The ransomware attack and subsequent shutdown of the Colonial Pipeline drew a lot of awareness to how much our economy depends on fuels delivered by pipelines. Gas stations from the southeastern U.S. all the way up to New Jersey are out or will soon be out of fuel to sell. Airlines may not be able to fly due to a lack of fuel at East Coast airports.
Until last week, the Biden Administration was not very friendly toward pipelines. They believe(d) that shutting down pipelines would drive people towards EVs. What we now know is that shutting down pipelines can stop people from driving anywhere.
For the last six months, I have told my subscribers that the federal government’s antipathy towards pipeline projects makes existing, operating pipelines that much more valuable.
Here is how the U.S. Department of Transportation (DOT) describes pipeline systems’ major components, taken directly from their website:
- “Pipelines that collect products from sources, such as wells on land (gathering lines) or offshore, or from shipping, such as tankers for oil or liquefied natural gas (LNG). These systems move the product to storage, processing (such as treatment for gas or refining of petroleum).”

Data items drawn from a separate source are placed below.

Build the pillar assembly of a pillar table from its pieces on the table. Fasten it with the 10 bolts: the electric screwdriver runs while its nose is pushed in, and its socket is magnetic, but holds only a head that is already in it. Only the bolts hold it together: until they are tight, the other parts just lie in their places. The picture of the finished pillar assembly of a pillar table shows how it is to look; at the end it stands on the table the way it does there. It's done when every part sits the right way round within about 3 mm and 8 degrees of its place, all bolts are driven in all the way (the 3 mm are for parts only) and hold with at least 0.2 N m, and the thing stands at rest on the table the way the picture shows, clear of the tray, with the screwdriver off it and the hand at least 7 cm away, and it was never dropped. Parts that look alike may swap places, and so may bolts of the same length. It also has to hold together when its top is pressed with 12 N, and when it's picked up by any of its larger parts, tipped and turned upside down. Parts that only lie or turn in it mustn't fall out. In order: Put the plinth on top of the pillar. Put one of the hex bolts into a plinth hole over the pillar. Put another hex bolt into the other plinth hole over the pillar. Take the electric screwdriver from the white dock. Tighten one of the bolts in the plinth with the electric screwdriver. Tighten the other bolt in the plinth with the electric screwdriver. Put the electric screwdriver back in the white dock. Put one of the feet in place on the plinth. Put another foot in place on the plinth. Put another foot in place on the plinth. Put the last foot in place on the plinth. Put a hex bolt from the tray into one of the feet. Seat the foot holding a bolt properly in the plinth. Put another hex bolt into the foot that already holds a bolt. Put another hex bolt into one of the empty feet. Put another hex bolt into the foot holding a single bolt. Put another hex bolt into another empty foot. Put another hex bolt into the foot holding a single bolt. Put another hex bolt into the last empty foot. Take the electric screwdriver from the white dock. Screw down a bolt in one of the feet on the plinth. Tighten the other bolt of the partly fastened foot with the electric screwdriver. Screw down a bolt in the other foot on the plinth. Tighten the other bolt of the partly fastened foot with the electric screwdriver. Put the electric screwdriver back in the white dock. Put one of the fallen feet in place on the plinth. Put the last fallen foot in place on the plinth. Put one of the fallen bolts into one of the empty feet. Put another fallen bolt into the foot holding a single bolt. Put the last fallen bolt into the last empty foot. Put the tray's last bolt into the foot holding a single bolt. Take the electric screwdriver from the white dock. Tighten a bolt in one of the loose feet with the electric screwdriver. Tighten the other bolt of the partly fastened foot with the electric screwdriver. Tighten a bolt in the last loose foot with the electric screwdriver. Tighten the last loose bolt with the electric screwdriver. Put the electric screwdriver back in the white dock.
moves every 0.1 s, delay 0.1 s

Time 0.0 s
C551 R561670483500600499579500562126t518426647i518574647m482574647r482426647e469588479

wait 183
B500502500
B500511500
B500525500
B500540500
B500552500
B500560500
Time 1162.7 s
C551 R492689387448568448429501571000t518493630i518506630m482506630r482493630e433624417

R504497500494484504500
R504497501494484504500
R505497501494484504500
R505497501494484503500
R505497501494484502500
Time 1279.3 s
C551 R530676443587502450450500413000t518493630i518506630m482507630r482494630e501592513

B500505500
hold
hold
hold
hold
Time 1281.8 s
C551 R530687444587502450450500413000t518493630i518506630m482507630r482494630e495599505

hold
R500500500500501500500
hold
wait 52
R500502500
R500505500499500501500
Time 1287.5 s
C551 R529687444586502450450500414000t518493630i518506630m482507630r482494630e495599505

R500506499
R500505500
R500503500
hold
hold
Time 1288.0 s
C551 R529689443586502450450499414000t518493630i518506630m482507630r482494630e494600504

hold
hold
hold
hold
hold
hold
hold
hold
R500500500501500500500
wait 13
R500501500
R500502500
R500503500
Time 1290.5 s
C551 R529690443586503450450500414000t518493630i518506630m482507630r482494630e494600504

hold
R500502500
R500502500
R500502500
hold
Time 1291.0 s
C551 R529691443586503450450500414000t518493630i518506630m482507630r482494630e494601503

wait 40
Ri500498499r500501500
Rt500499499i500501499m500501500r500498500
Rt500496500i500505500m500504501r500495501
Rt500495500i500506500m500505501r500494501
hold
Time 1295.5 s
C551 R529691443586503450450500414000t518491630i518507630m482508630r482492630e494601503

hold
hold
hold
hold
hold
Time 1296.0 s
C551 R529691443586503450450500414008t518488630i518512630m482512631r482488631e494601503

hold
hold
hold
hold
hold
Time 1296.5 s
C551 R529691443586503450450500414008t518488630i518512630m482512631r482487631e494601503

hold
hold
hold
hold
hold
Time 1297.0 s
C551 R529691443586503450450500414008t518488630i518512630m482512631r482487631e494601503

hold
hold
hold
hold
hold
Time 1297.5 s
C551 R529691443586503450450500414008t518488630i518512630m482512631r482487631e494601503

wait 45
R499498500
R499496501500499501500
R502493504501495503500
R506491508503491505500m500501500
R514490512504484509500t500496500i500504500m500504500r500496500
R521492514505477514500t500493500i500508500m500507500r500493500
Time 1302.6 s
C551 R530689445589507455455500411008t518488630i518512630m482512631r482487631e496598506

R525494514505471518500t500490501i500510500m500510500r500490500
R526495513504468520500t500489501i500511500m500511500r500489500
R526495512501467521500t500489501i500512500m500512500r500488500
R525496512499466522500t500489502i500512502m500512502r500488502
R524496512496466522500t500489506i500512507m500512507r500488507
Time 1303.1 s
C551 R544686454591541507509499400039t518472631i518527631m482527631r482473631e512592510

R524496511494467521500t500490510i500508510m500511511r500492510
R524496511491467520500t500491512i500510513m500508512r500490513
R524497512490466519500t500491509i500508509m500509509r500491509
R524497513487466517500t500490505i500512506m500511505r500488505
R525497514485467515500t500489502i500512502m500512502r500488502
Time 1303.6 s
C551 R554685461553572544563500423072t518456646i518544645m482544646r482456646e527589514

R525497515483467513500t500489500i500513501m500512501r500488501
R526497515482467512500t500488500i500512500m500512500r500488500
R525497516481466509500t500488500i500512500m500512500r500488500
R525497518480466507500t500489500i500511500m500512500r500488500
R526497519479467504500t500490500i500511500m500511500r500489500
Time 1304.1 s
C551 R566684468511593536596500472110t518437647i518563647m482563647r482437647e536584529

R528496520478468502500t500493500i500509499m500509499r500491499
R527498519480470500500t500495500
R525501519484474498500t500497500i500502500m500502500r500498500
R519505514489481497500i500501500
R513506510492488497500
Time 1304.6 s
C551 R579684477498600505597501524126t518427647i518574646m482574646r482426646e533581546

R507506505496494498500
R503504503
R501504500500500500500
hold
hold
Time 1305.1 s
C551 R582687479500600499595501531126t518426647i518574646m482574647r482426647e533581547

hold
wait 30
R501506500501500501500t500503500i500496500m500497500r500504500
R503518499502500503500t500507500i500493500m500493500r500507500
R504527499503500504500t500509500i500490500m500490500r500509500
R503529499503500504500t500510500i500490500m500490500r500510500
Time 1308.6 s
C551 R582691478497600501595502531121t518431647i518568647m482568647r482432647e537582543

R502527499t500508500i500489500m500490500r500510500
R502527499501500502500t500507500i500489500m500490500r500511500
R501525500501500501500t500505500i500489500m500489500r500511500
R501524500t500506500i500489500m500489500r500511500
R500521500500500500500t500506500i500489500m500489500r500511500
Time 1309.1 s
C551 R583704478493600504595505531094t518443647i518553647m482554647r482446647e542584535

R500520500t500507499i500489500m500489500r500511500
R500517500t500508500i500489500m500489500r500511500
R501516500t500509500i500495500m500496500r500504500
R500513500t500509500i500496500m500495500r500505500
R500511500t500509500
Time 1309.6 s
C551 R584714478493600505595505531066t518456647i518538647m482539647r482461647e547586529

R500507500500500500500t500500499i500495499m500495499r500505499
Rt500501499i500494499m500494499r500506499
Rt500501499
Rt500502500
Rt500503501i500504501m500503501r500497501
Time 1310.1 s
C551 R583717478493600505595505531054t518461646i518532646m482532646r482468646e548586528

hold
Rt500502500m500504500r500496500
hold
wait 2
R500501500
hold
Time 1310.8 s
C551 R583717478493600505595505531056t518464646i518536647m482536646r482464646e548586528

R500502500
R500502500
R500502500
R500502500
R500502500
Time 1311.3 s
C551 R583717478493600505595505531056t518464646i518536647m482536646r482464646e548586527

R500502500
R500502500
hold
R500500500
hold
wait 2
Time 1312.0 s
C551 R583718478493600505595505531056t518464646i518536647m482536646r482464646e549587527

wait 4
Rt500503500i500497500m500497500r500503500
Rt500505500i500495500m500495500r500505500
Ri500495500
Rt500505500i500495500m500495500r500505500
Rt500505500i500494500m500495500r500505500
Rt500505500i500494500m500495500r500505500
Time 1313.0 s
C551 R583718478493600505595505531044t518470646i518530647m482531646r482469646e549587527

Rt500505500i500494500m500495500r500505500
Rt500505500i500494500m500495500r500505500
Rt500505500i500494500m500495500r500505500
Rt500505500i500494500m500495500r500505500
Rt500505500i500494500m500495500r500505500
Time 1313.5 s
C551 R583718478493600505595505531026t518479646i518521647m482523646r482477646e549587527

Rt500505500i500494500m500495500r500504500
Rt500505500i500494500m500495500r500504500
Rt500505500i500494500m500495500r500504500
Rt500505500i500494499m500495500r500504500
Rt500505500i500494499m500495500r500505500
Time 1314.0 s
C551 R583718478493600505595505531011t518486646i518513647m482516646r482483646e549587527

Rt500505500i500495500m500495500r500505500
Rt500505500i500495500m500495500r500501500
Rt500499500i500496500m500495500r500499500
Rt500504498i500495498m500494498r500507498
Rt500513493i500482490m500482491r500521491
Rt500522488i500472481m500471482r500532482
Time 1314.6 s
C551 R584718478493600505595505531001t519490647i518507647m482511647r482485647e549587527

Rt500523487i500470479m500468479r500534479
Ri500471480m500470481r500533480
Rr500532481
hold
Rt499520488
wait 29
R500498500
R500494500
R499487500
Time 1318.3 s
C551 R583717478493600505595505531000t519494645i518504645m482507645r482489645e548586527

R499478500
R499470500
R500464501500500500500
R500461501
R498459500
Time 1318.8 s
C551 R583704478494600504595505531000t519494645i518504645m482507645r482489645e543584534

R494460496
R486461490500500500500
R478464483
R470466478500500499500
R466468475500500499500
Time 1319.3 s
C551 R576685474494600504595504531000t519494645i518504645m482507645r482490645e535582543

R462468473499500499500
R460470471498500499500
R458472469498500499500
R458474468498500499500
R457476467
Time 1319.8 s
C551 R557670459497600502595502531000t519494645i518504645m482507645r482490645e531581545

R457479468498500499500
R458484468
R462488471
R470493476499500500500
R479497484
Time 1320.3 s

- “Transmission pipelines that transport large quantities of hazardous liquids or natural gas over longer distances; transmission lines deliver natural gas to distant power plants, large industrial customers and to municipalities for further distribution; petroleum transmission lines deliver crude oil to distant refineries or refined products to distant markets, such as airports or to depots where fuel oils and gasoline are loaded into trucks for local delivery.”
- “Distribution lines are a part of natural gas systems, and consist of main lines that move gas to industrial customers, down to the smaller service lines that connect to businesses and homes throughout a municipality.”
And one more quote from the DOT:
The nation’s more than 2.6 million miles of pipelines safely deliver trillions of cubic feet of natural gas and hundreds of billions of ton/miles of liquid petroleum products each year. They are essential: the volumes of energy products they move are well beyond the capacity of other forms of transportation. It would take a constant line of tanker trucks, about 750 per day, loading up and moving out every two minutes, 24 hours a day, seven days a week, to move the volume of even a modest pipeline. The railroad-equivalent of this single pipeline would be a train of 225, 28,000-gallon tank cars.
This information illustrates why I have energy midstream companies that own and operate pipelines and terminals on my recommendations lists. Our economy cannot function without these companies and their networks.
For one investment idea, consider Magellan Midstream Partners (MMP). This master limited partnership (MLP) operates a refined products-focused network of pipelines and storage terminals. Magellan Midstream units currently yield 8.7%, with upside potential from dividend increases and price appreciation.